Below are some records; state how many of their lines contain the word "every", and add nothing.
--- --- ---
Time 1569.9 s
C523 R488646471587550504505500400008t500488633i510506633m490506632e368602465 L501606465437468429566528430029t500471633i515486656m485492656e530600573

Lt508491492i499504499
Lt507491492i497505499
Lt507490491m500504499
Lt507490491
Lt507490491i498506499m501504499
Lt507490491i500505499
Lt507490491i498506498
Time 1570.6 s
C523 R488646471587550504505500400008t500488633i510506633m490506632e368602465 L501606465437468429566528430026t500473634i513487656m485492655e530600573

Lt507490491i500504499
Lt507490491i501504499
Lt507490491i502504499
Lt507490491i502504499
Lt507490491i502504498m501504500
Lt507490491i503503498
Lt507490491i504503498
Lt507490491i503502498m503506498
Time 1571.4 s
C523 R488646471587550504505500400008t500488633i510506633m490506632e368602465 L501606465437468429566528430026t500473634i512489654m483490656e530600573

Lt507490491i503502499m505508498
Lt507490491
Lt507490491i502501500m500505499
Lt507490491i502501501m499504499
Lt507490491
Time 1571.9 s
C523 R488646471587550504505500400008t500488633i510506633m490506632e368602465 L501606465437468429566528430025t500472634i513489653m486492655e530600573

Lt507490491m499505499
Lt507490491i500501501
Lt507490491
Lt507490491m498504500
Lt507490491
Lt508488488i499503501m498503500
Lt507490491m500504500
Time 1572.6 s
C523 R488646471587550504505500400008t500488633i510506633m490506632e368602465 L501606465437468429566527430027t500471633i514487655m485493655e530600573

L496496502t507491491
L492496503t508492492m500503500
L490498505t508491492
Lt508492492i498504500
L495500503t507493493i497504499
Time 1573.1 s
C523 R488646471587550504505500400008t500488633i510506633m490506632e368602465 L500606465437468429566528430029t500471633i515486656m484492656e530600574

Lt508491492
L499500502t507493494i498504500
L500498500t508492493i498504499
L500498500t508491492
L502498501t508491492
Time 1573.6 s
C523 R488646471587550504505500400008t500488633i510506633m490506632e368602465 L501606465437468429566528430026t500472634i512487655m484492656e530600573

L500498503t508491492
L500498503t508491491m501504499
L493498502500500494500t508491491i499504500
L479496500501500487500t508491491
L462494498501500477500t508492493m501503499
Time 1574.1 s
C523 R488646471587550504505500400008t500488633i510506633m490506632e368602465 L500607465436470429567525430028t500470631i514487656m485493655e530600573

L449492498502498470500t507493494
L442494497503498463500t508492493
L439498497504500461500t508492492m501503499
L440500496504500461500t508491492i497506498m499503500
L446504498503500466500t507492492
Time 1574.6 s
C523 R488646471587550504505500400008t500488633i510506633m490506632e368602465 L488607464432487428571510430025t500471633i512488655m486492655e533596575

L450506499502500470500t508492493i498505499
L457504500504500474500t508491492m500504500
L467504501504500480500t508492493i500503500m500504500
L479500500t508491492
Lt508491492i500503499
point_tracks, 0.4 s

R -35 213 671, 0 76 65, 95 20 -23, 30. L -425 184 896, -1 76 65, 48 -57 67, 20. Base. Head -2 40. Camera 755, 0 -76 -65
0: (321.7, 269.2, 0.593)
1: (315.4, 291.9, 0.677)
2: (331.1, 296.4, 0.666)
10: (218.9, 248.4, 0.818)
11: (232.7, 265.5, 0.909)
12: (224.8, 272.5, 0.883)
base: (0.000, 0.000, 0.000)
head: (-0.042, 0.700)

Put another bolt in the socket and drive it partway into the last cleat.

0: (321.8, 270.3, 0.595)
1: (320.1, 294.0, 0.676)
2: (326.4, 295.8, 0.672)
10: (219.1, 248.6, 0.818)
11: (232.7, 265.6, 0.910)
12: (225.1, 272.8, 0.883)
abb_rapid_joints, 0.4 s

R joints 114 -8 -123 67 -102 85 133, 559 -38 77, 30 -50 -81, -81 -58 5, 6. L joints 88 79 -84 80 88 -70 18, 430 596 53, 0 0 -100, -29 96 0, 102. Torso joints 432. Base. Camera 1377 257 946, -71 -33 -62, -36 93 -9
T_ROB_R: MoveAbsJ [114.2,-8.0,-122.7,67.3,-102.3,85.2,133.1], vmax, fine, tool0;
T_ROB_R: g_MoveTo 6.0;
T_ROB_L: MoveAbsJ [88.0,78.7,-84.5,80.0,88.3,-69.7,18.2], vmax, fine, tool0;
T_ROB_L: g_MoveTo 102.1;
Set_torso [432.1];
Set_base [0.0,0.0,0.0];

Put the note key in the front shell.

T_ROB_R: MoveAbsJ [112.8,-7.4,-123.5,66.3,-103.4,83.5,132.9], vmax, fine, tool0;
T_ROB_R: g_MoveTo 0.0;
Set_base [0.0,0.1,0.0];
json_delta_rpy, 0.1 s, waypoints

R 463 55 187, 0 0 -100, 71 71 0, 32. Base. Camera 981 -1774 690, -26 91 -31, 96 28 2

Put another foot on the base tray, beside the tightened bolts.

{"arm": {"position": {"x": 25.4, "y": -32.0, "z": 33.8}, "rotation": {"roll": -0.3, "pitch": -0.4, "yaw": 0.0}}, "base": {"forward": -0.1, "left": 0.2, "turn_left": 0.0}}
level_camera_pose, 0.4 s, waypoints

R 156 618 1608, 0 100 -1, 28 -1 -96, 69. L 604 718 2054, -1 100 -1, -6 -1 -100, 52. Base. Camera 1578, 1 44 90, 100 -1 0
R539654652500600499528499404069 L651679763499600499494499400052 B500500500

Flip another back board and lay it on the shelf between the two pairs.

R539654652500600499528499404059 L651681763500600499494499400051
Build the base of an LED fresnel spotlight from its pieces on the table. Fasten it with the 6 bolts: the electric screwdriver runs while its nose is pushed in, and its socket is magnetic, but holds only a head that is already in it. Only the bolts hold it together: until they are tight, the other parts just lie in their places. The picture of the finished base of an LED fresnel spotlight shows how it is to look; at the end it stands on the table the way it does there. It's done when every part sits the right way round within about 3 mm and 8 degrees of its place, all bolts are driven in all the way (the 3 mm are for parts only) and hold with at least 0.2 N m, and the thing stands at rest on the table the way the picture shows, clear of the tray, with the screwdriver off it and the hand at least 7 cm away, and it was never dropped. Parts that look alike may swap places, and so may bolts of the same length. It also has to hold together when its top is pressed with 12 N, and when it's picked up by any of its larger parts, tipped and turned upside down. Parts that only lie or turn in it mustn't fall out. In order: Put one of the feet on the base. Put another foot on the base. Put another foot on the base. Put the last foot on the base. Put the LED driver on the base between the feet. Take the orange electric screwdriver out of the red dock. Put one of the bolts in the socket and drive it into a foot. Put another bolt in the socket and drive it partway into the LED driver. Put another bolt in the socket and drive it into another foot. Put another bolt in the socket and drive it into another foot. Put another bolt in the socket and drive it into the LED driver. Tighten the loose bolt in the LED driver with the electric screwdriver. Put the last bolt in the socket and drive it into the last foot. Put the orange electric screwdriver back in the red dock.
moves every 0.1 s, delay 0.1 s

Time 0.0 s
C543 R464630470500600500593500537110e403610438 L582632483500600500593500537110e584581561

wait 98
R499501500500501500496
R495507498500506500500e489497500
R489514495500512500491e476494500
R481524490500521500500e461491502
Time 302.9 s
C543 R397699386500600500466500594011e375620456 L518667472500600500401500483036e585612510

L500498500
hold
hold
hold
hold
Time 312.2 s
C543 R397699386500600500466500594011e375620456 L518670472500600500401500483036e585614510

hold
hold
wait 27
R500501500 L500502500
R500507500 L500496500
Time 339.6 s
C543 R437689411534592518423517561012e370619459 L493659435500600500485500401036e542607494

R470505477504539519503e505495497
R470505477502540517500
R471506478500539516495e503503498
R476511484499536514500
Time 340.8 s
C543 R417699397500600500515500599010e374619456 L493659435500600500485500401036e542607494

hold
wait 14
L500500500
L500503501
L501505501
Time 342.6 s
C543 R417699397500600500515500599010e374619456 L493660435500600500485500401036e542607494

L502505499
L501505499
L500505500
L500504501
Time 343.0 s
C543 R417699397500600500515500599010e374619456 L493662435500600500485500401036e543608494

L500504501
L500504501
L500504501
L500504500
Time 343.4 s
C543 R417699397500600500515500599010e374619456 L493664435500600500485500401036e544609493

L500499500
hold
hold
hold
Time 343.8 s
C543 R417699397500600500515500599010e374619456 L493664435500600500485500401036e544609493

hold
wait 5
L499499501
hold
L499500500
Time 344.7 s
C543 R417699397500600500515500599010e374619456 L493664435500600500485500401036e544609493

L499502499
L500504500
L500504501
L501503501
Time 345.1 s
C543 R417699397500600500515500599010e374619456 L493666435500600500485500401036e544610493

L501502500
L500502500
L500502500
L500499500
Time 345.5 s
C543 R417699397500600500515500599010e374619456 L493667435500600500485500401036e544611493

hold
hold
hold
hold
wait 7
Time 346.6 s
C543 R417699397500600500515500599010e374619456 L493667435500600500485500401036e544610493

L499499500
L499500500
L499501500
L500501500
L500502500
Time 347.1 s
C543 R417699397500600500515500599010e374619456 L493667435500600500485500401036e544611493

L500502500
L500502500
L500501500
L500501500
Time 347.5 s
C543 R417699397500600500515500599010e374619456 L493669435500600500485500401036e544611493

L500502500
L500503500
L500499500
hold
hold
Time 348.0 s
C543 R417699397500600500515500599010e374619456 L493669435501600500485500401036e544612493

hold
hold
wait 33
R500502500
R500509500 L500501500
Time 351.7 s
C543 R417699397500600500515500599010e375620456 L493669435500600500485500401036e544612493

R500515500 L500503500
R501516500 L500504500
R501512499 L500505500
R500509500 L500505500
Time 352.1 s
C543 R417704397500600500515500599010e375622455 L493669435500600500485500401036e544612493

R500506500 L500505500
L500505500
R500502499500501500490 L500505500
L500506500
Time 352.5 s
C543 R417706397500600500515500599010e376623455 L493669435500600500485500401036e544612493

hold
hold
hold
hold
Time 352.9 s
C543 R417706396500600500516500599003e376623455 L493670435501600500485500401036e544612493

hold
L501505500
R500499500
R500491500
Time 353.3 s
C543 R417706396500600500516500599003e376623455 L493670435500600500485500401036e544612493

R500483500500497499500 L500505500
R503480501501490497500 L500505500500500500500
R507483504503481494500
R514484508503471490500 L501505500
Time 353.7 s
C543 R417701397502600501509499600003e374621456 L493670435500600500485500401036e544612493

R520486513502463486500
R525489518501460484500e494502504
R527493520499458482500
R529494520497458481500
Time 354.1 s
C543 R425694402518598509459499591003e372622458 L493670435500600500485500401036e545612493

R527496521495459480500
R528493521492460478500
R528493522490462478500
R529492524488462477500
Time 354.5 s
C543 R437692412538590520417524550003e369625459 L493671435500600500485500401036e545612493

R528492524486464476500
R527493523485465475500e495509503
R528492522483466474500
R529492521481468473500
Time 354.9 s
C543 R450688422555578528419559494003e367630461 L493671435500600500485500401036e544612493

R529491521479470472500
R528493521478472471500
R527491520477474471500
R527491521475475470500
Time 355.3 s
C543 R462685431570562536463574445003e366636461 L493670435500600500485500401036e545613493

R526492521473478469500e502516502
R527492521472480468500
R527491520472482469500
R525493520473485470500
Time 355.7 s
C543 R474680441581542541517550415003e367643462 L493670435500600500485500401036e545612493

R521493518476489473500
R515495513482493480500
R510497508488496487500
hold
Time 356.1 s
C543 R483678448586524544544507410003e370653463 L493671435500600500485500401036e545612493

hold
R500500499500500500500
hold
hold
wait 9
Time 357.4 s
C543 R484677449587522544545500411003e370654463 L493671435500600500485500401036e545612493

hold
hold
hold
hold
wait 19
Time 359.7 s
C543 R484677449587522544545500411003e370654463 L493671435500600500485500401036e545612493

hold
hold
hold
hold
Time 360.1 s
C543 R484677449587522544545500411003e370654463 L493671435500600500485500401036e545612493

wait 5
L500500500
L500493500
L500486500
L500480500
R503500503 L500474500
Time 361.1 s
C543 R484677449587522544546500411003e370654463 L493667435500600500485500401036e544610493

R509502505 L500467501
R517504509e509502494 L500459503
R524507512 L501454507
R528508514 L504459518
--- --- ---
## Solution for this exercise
2